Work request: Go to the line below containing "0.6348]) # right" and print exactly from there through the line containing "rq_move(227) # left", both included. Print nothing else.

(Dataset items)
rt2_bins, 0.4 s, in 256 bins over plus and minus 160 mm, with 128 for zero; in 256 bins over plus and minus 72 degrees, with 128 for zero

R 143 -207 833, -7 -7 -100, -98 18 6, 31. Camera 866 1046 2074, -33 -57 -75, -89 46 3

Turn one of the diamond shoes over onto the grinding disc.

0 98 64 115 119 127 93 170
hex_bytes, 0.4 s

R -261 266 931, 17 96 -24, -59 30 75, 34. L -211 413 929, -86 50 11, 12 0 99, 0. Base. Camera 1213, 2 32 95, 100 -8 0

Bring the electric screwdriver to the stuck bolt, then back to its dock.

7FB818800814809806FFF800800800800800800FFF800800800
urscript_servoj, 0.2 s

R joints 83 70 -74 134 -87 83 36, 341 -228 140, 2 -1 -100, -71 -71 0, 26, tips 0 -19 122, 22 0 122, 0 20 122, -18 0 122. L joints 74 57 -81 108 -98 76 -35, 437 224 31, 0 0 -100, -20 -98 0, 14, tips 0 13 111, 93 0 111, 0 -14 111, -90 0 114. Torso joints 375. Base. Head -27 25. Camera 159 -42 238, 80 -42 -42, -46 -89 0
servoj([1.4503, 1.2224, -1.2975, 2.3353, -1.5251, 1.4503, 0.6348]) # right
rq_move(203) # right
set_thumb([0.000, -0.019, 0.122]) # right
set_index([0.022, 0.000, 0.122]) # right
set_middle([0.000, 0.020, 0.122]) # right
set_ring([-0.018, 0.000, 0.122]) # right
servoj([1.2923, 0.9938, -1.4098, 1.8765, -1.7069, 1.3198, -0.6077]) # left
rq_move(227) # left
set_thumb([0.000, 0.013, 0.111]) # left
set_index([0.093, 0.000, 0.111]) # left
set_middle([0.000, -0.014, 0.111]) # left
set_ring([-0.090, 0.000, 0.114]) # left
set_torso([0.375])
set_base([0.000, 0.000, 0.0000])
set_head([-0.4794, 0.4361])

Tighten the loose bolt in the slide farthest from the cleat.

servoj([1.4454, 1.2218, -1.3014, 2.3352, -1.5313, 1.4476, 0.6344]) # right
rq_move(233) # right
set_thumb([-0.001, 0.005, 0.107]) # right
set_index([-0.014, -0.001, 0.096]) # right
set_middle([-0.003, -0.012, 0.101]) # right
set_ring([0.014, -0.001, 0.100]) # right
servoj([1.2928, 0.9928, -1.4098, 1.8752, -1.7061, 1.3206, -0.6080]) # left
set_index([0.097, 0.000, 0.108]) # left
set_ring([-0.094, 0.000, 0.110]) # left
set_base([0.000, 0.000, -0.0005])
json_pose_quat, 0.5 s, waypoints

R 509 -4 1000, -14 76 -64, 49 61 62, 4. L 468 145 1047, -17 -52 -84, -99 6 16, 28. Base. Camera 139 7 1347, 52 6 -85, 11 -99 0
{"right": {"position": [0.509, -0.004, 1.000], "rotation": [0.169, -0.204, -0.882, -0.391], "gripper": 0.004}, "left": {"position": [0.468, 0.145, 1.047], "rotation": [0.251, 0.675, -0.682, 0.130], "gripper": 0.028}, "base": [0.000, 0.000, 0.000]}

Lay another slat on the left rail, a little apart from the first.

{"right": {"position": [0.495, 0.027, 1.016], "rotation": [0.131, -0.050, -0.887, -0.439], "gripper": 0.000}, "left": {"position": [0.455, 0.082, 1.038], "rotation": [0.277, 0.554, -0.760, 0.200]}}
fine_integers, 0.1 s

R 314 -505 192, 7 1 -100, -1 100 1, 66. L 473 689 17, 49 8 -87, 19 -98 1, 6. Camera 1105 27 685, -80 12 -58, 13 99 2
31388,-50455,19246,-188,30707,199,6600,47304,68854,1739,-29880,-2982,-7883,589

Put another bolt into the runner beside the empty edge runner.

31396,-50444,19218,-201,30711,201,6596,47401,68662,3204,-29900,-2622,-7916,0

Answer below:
servoj([1.4503, 1.2224, -1.2975, 2.3353, -1.5251, 1.4503, 0.6348]) # right
rq_move(203) # right
set_thumb([0.000, -0.019, 0.122]) # right
set_index([0.022, 0.000, 0.122]) # right
set_middle([0.000, 0.020, 0.122]) # right
set_ring([-0.018, 0.000, 0.122]) # right
servoj([1.2923, 0.9938, -1.4098, 1.8765, -1.7069, 1.3198, -0.6077]) # left
rq_move(227) # left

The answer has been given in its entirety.